In IMPALA-110, there's a bug using wrong group-by expressions referencing the non-materialized slots (of the inline view) in this optimization. For the rewritten query, it avoids putting the analytic function rank() and the aggregation (count\(*\) group by ...) in the same query block. So the above optimization is bypassed, which avoids the bug.
Patch for review: https://gerrit.cloudera.org/c/14063
> IllegalStateException: Illegal reference to non-materialized slot
> -----------------------------------------------------------------
>
> Key: IMPALA-8790
> URL: https://issues.apache.org/jira/browse/IMPALA-8790
> Project: IMPALA
> Issue Type: Bug
> Components: Frontend
> Reporter: Quanlong Huang
> Assignee: Quanlong Huang
> Priority: Major
> Attachments: foo.parq
>
>
> Reproduce:
> {code:sql}
> $ hdfs dfs -put foo.parq hdfs:///tmp
> impala> create table foo (uid string, cid string) stored as parquet;
> impala> load data inpath 'hdfs:///tmp/foo.parq' into table foo;
> {code}
> With the stats, the following query hits an IllegalStateException:
> {code:sql}
> impala> compute stats foo;
> impala> explain select uid, cid,
> rank() over (partition by uid order by count(*) desc)
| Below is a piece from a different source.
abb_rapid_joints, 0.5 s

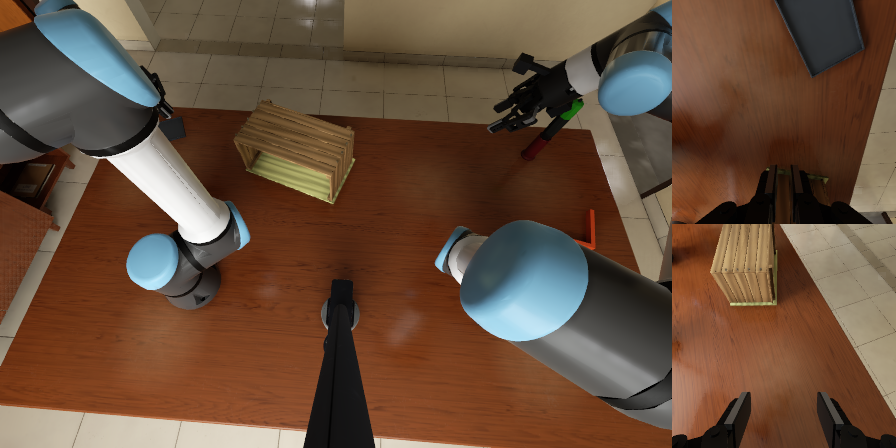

> from (select uid, cid from foo) w
> group by uid, cid;
> ERROR: IllegalStateException: Illegal reference to non-materialized slot: tid=1 sid=2{code}
> Without the stats, it runs successfully:
> {code:sql}
> impala> drop stats foo;
> impala> explain select uid, cid,
> rank() over (partition by uid order by count(*) desc)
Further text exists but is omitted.